In Mathematics and Logic
Functional dependencies relate to notions in Set theory and Logic such as closure operators and implication systems; researchers at Harvard University and Institut des Hautes Études Scientifiques have studied algebraic characterizations. Connections to dependency theory in Category theory and to model-theoretic concepts like definability appear in work by scholars affiliated with Princeton University and Cambridge University. Algebraic treatments use lattices of closures and dependency preservation theorems akin to those in publications from Elsevier and Springer.
Detection and Algorithms
Determining implication and computing closures X+ under a set of dependencies use polynomial-time procedures taught in courses at Massachusetts Institute of Technology and implemented in systems developed at Oracle Corporation and Microsoft Research. Algorithms for minimal covers, dependency inference, and the Chase procedure are central to tools produced by projects at IBM Research and evaluated at conferences such as ICDE and PODS. Complexity results—NP-completeness and coNP bounds—appear in work from University of California, Los Angeles and ETH Zurich.
Applications and Examples
Functional dependencies guide schema normalization used in commercial systems by Oracle Corporation, Microsoft SQL Server, and PostgreSQL Global Development Group, ensuring redundancy reduction and update anomaly avoidance; example schemas are taught in courses at Columbia University and New York University. In data integration and ontology mapping, dependencies inform mappings used in projects at W3C and European Research Council funded initiatives. Example scenarios include employee-roster schemas illustrated in textbooks from Pearson Education and case studies from Kaggle competitions.

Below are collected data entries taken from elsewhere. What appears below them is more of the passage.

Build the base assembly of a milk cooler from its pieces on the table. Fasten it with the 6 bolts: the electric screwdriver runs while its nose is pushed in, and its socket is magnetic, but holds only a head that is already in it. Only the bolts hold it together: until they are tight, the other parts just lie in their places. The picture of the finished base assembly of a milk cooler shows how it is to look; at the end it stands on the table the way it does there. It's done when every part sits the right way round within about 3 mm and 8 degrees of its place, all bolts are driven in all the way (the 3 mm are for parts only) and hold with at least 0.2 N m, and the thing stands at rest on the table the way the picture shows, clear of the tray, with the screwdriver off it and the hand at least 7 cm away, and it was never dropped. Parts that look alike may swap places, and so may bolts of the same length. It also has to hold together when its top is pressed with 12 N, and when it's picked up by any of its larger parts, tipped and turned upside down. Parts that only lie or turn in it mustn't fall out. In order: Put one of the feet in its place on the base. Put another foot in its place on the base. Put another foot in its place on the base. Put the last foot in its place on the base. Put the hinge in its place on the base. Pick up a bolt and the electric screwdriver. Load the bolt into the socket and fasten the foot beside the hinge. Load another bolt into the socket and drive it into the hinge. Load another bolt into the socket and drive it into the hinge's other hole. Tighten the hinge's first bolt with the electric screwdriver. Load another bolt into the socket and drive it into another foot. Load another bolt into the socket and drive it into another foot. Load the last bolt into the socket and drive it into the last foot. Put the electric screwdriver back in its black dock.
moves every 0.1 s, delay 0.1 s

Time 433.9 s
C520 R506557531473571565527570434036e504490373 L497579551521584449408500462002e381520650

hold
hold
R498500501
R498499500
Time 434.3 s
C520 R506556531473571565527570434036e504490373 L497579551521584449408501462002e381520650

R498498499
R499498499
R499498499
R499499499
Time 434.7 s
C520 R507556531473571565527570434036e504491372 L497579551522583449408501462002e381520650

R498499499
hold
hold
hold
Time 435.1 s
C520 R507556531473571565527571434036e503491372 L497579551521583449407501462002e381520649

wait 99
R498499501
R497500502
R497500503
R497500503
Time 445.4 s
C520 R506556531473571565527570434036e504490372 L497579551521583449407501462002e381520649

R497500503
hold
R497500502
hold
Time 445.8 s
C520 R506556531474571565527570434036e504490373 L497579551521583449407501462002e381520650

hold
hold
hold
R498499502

Historical Development and Notation
The idea originates in the relational theory introduced by E. F. Codd at IBM with formal notation X → Y becoming standard through publications and conferences like SIGMOD and VLDB. Subsequent formalization of inference rules and axioms credited to researchers in Bell Laboratories and universities including University of Toronto led to Armstrong's axioms and to algorithmic work by scholars at Stanford University and Carnegie Mellon University. Notational conventions and canonical covers were popularized in textbooks authored by academics affiliated with Addison-Wesley and through standards discussions at ISO/IEC JTC 1.